Il lui semblait, en effet, que des voix qu’elle connaissait depuis l’enfance, voix toujours présentes à sa pensée, au milieu de sa vie errante et dans toutes les vicissitudes de son cœur et de sa fortune, se mêlaient à celle de la sorcière. Bientôt les mots devinrent plus distincts, sans que les voix se fussent rapprochées, mais plutôt semblables aux lignes à demi effacées d’un livre éclairé par une lueur incertaine et vacillante.

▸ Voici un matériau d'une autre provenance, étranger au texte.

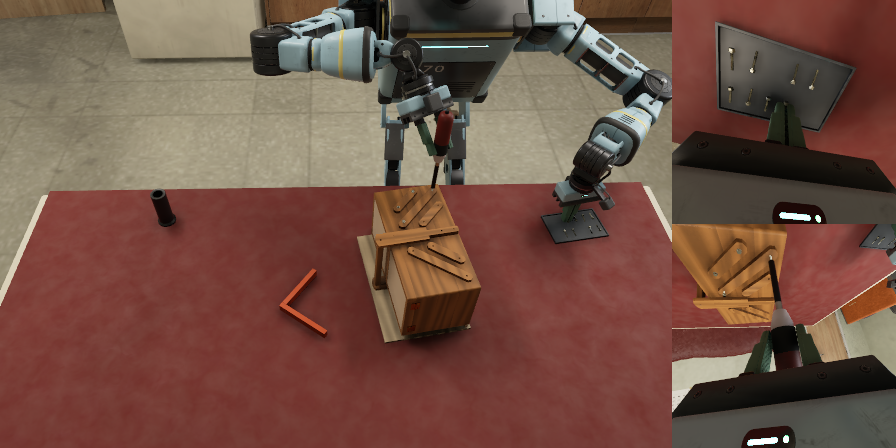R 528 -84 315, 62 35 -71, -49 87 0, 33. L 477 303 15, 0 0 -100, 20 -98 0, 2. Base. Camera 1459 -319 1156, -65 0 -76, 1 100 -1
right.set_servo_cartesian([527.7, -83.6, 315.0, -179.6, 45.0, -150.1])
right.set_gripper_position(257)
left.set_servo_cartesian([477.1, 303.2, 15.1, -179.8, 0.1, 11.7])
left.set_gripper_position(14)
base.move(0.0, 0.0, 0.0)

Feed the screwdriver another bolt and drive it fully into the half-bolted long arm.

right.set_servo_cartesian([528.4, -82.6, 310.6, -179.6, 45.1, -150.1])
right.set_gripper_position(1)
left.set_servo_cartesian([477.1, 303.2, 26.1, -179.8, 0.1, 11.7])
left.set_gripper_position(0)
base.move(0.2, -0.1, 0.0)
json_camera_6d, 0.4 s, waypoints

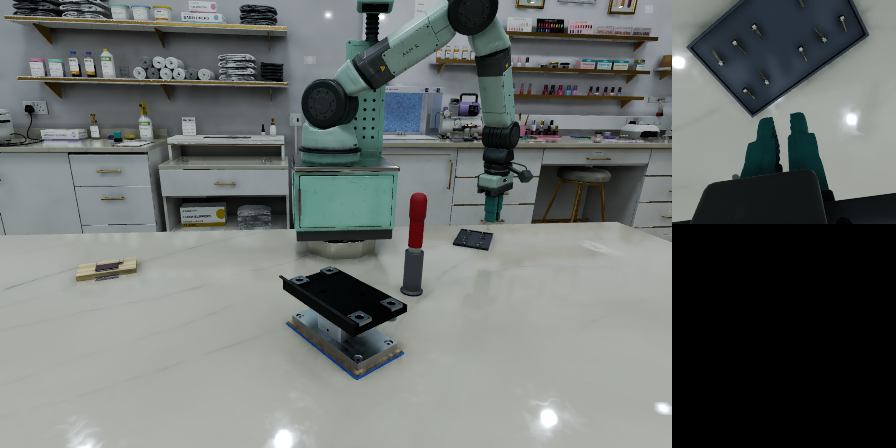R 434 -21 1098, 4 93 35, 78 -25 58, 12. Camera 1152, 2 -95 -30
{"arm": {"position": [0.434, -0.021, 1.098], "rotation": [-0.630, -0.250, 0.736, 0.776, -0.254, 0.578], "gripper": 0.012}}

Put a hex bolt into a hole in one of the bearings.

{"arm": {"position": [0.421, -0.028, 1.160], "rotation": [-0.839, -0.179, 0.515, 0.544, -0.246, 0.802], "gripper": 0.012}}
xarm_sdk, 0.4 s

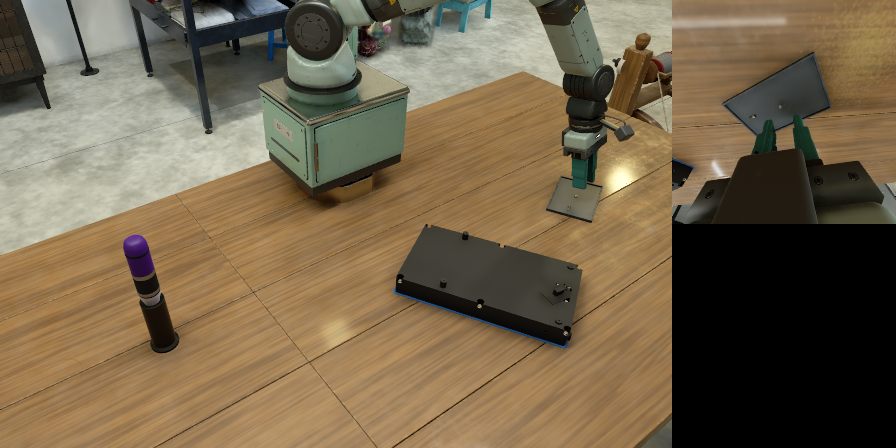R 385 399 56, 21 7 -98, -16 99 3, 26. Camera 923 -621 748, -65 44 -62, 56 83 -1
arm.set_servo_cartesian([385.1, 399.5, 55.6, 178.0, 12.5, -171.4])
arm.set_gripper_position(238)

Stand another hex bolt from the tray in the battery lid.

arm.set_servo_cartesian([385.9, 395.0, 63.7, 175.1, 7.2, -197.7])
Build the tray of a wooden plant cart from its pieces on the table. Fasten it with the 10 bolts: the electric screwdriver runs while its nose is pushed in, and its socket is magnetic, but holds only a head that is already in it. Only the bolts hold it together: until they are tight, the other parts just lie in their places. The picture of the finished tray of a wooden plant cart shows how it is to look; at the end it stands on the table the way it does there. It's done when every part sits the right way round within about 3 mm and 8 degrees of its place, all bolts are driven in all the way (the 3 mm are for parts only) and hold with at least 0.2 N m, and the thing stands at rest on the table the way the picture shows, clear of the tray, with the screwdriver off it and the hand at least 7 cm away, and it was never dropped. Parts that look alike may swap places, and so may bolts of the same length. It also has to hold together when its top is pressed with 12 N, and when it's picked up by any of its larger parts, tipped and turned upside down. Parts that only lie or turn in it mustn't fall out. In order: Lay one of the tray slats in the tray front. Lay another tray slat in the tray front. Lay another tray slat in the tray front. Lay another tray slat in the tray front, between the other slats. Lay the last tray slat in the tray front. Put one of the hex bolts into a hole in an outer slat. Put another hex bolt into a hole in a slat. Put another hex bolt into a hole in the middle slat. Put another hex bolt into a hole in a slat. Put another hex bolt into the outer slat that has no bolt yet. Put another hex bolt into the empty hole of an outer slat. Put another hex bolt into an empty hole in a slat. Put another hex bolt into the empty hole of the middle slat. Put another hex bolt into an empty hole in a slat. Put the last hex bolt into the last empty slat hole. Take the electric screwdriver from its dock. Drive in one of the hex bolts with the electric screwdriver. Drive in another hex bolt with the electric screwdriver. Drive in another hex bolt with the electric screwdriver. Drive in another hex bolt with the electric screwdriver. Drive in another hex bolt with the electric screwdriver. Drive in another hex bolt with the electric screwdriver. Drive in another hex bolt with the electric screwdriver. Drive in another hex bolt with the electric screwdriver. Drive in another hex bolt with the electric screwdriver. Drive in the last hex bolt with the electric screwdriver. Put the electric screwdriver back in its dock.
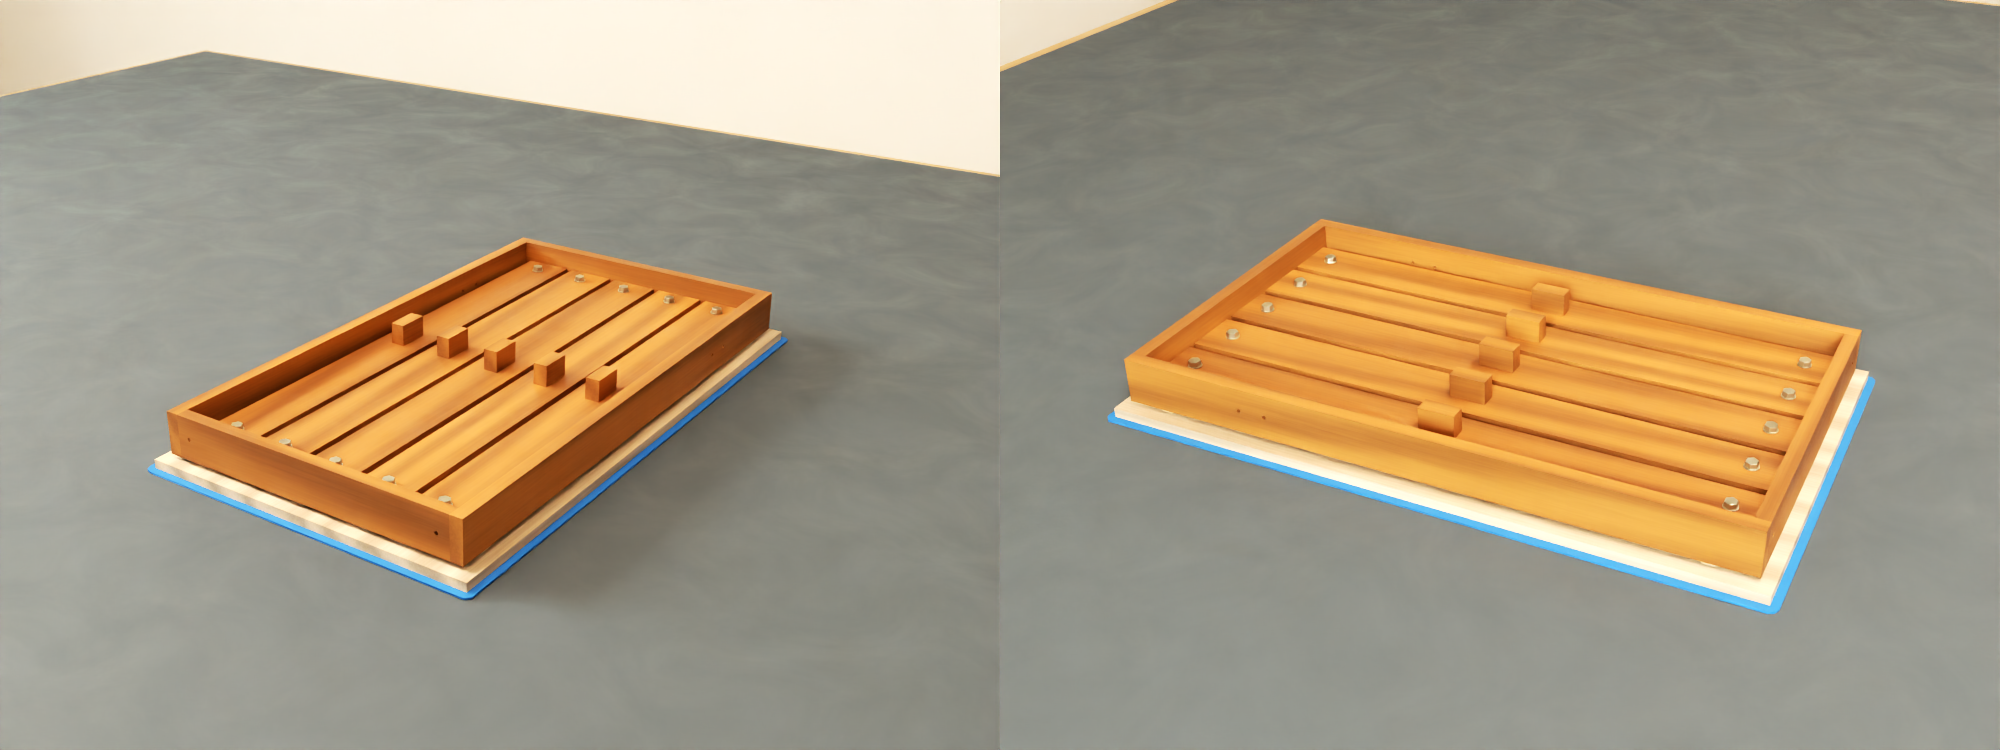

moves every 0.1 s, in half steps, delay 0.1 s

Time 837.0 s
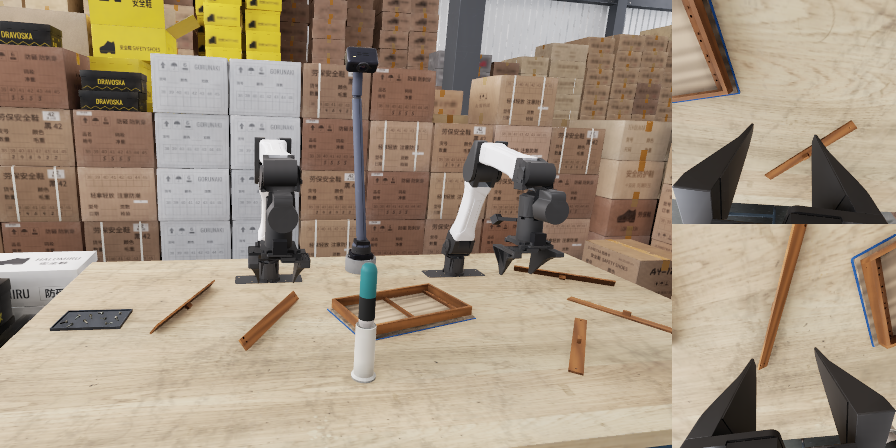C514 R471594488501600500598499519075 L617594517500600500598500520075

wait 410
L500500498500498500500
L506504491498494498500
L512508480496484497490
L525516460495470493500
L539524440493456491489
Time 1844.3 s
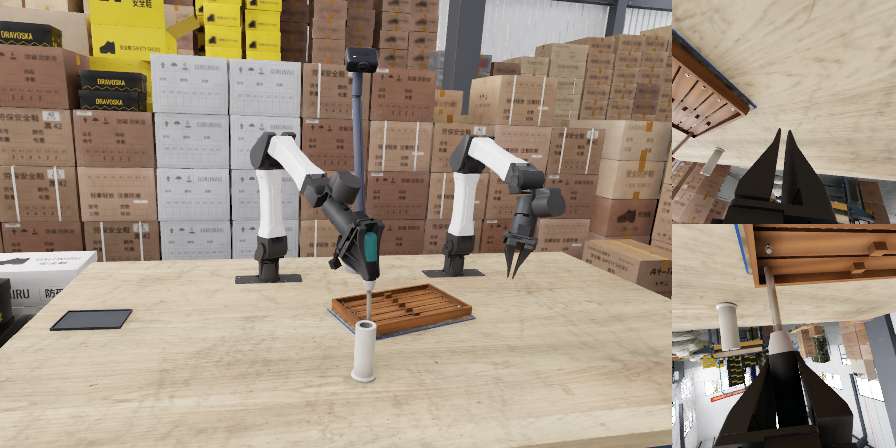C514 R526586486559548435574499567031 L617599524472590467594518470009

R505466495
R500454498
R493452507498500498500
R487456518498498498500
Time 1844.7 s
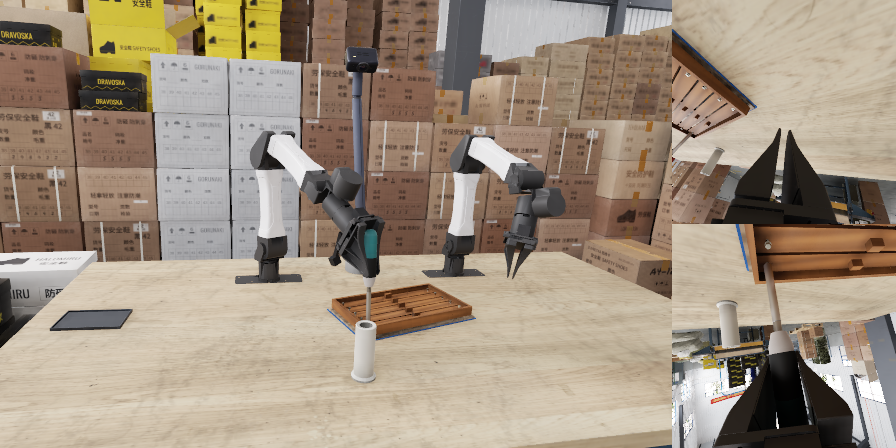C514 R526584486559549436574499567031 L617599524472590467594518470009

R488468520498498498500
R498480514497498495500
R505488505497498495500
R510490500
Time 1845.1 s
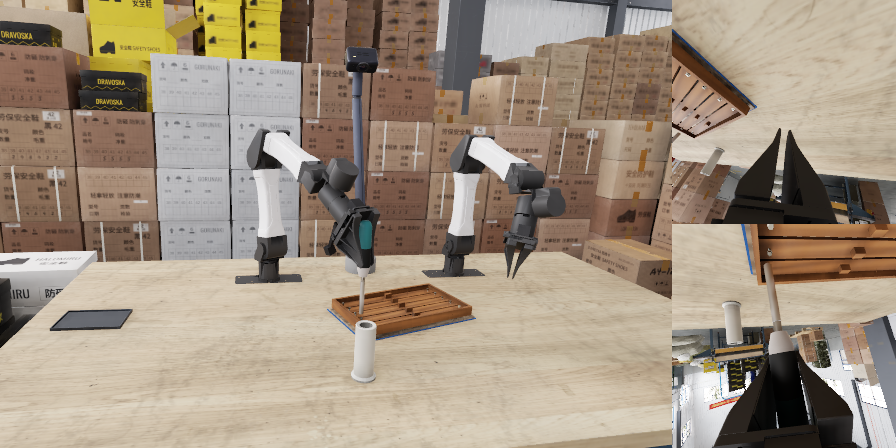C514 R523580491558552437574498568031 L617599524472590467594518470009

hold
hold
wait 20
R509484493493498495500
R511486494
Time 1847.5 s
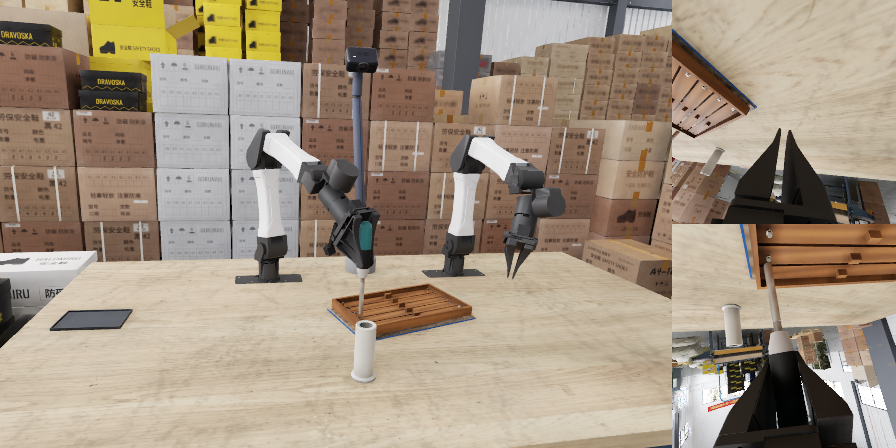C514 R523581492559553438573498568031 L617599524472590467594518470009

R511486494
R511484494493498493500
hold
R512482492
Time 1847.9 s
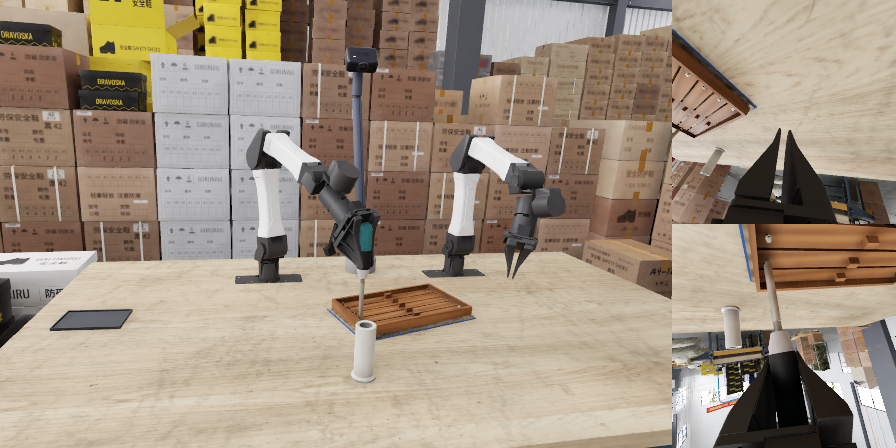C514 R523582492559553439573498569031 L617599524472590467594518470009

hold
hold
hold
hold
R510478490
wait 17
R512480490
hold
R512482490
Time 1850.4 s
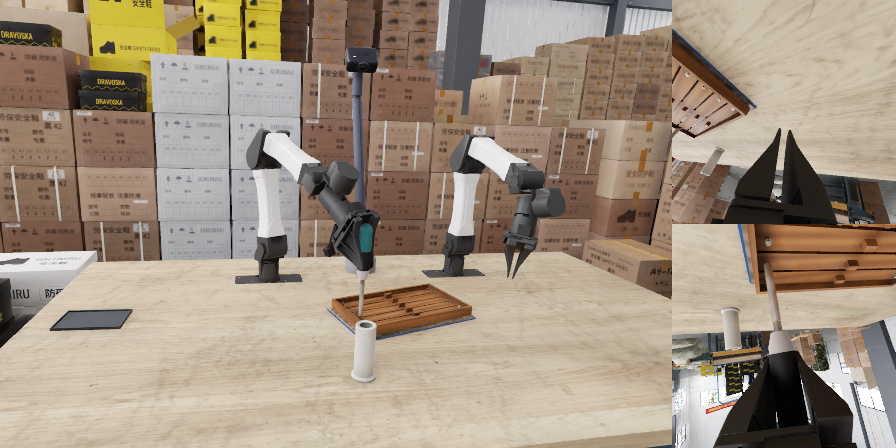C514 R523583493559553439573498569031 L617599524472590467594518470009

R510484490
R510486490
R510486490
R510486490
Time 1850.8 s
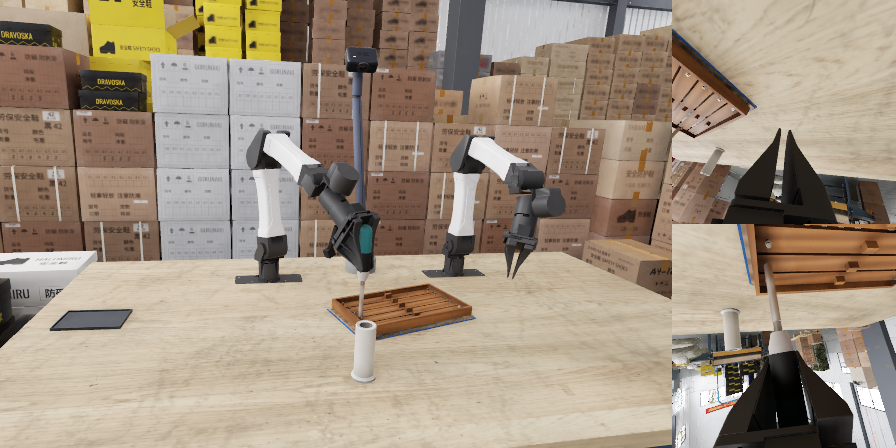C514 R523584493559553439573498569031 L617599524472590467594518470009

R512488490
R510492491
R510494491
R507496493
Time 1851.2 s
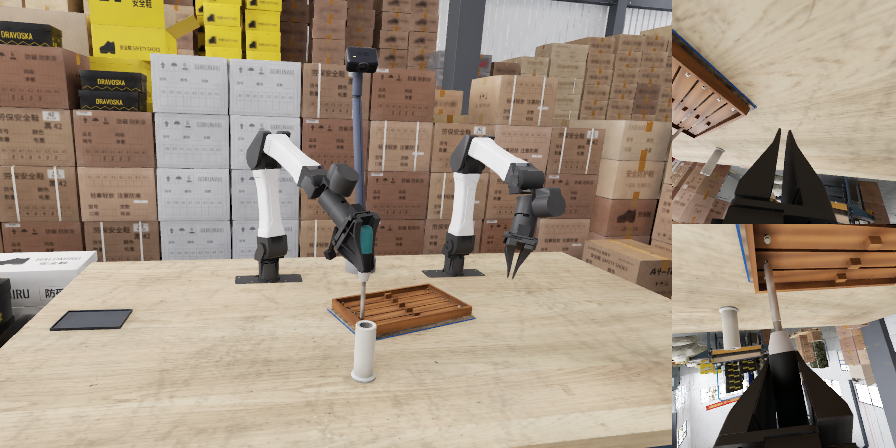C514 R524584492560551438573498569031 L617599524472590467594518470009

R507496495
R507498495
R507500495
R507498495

Enfin l’invocation se termina, et l’inconnue, toujours agenouillée, entendit alors les voix de deux personnes âgées, un homme et une femme ; ces voix semblaient s’élever, non en plein air, mais dans une chambre, et les murs en renvoyaient l’écho ; on entendait trépider les vitres sous l’effort du vent ; l’oscillation régulière du balancier d’une horloge et le bruit que font les morceaux de coke embrasé, tombant d’eux-mêmes dans le cendrier, donnaient l’apparence de la réalité à cette scène dont le tableau se déroulait à ses yeux. Les deux vieillards étaient assis devant un foyer désolé : l’homme en proie à un muet désespoir, sa femme gémissante et le visage inondé de larmes. Bien tristes étaient les rares paroles qu’ils échangeaient. Il était question d’une fille errant on ne savait où, portant avec elle le poids du déshonneur et qui avait laissé, à la honte et à la douleur, le soin de conduire au tombeau ces deux têtes vénérables. Ils parlaient aussi d’un malheur plus récent ; mais leurs voix se confondit avec le bruit du vent balayant tristement les feuilles desséchées, et lorsque l’étrangère leva la tête, elle était toujours agenouillée dans la combe des trois collines.

— Le vieux couple passe tristement ses derniers jours, remarqua la vieille.